AlexanderLutsenko/nobuco

[Question] Are dynamic axes supported?

dazzle-me opened this issue · 2 comments

Consider the following model graph, - simple MHSA layer
It is, however, depended on the length of the passed sequence.

This code produces the keras model that is capable of running fixed-shape input with fixed length L.
However, when I try to run it with new sequence length, the model forward pass fails with the error

import torch
import torch.nn as nn
import torch.nn.functional as F
from nobuco.convert.converter import pytorch_to_keras
import numpy as np

class MHSA(nn.Module):
    def __init__(self,
            embed_dim,
            out_dim,
            qk_dim,
            v_dim,
            num_head,
        ):
        super().__init__()
        self.embed_dim = embed_dim
        self.num_head  = num_head
        self.qk_dim = qk_dim
        self.v_dim  = v_dim

        self.q = nn.Linear(embed_dim, qk_dim*num_head)
        self.k = nn.Linear(embed_dim, qk_dim*num_head)
        self.v = nn.Linear(embed_dim, v_dim*num_head)
        
        self.out = nn.Linear(v_dim*num_head, out_dim)
        self.scale = 1/(qk_dim**0.5)

    def forward(self, x):
        L,dim = x.shape
        num_head = self.num_head
        qk_dim = self.qk_dim
        v_dim = self.v_dim
        
        q = self.q(x)
        k = self.k(x)
        v = self.v(x)
        q = q.reshape(L, num_head, qk_dim).permute(1,0,2).contiguous()
        k = k.reshape(L, num_head, qk_dim).permute(1,2,0).contiguous()
        v = v.reshape(L, num_head, v_dim ).permute(1,0,2).contiguous()

        dot = q *self.scale @ k  # H L L
        attn = F.softmax(dot, -1)    # L L

        v = torch.matmul(attn, v)  # L H dim
        v = v.permute(1,0,2).reshape(L, v_dim*num_head).contiguous()
        out = self.out(v)

        return out
if __name__ == "__main__":
    emb_dim = 128
    out_dim = 200
    num_heads = 4
    qk_dim = emb_dim // num_heads
    L = 33
    model = MHSA(embed_dim=emb_dim, out_dim=out_dim, qk_dim=qk_dim, v_dim=qk_dim, num_head=num_heads)
    keras_model = pytorch_to_keras(
        model, args=[torch.rand(L, emb_dim)],
    )
    inp = np.random.rand(33, 128)
    print(keras_model(inp)) ## runs fine

    inp = np.random.rand(15, 128)
    keras_model(inp) ## fails

Error:

InvalidArgumentError: Exception encountered when calling layer 'tf.reshape' (type TFOpLambda).

{{function_node __wrapped__Reshape_device_/job:localhost/replica:0/task:0/device:GPU:0}} Input to reshape is a tensor with 1920 values, but the requested shape has 4224 [Op:Reshape]

Call arguments received by layer 'tf.reshape' (type TFOpLambda):
  • tensor=tf.Tensor(shape=(15, 128), dtype=float32)
  • shape=('33', '4', '32')
  • name=None

It looks like that model recorded the static shape of the input and don't support varied-length input, I'm new to keras and I want to ask if there any possible solution?

Yes, there are more than one solutions.
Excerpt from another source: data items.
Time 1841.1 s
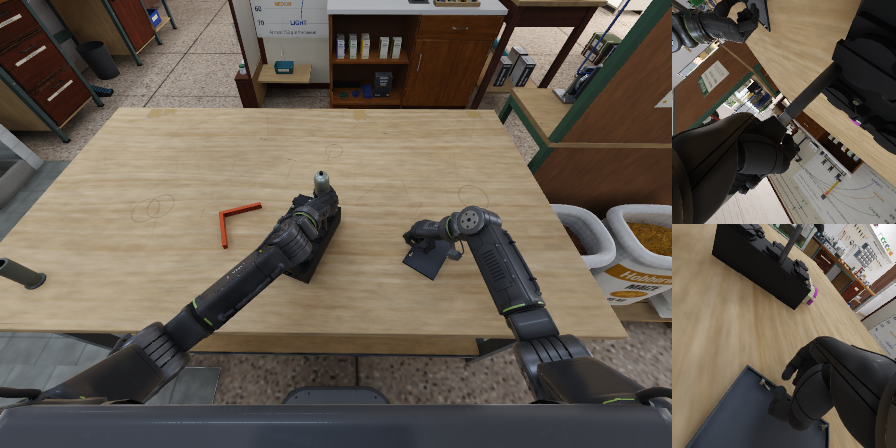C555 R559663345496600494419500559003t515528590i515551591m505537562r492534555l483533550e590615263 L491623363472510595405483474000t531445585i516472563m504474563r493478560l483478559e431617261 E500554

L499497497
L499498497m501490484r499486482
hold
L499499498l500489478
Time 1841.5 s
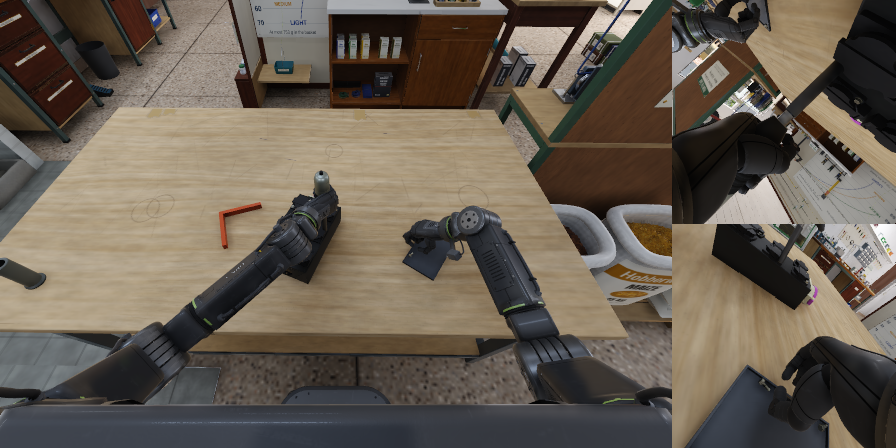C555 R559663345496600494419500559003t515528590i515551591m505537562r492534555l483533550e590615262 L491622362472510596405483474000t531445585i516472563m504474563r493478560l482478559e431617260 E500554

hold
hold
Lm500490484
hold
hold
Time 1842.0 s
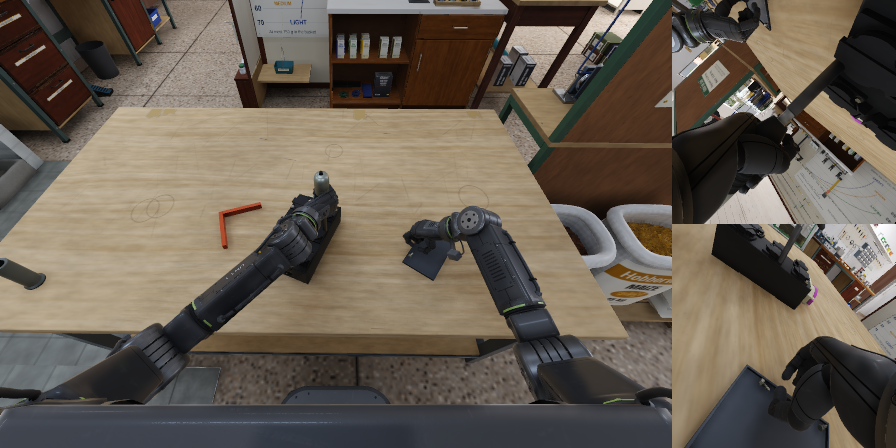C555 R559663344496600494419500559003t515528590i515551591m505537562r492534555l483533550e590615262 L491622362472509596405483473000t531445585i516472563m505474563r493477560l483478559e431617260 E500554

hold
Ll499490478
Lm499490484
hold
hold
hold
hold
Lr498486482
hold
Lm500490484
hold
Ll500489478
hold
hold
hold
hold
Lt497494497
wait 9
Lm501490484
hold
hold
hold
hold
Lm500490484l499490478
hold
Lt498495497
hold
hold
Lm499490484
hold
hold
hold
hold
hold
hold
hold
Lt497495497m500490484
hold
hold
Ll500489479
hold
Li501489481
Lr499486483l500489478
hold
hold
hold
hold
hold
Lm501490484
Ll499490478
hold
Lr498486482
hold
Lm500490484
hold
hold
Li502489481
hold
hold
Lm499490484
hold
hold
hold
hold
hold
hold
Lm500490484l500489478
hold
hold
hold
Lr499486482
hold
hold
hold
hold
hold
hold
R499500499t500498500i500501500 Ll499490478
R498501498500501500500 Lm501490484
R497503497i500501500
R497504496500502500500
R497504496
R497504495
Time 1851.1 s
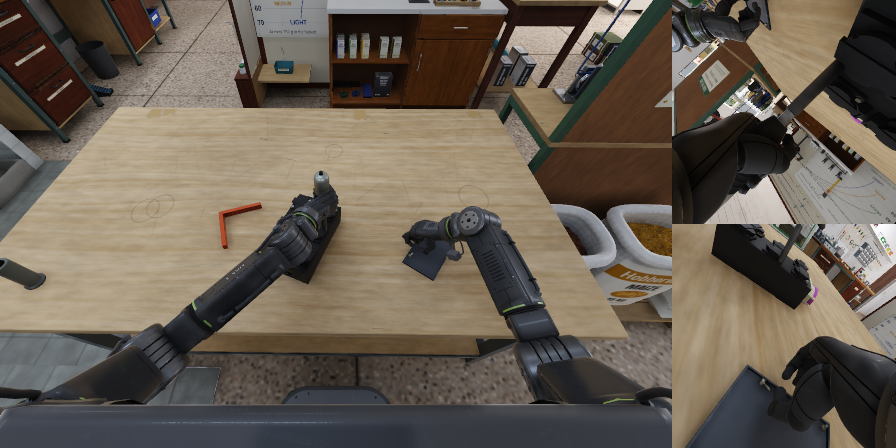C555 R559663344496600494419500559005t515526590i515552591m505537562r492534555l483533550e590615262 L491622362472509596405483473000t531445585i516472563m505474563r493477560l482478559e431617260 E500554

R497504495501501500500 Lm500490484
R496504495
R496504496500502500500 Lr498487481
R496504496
In your particular situation, it suffices to just replace L with -1. Also, specify input_shapes with dynamic dimensions set to None (since v0.2.0):

inp = torch.rand(L, emb_dim)
keras_model = nobuco.pytorch_to_keras(
    model, args=[inp],
    input_shapes={inp: (None, emb_dim)}
)

But suppose the solution above doesn't fit you. Then it gets much more interesting. In pytorch, tensor shape is a tuple of regular integers, not scalar tensors, and it's quite difficult to track them. There's a workaround, though. You can do this:

L, dim = nobuco.shape(x)

This function returns tensors, much like tf.shape does.

@traceable
def shape(x):
    return tuple(torch.tensor(d, dtype=torch.int32) for d in x.shape)

Take a look at examples/dynamic_shape to see how it works.

Works like a charm, thank you!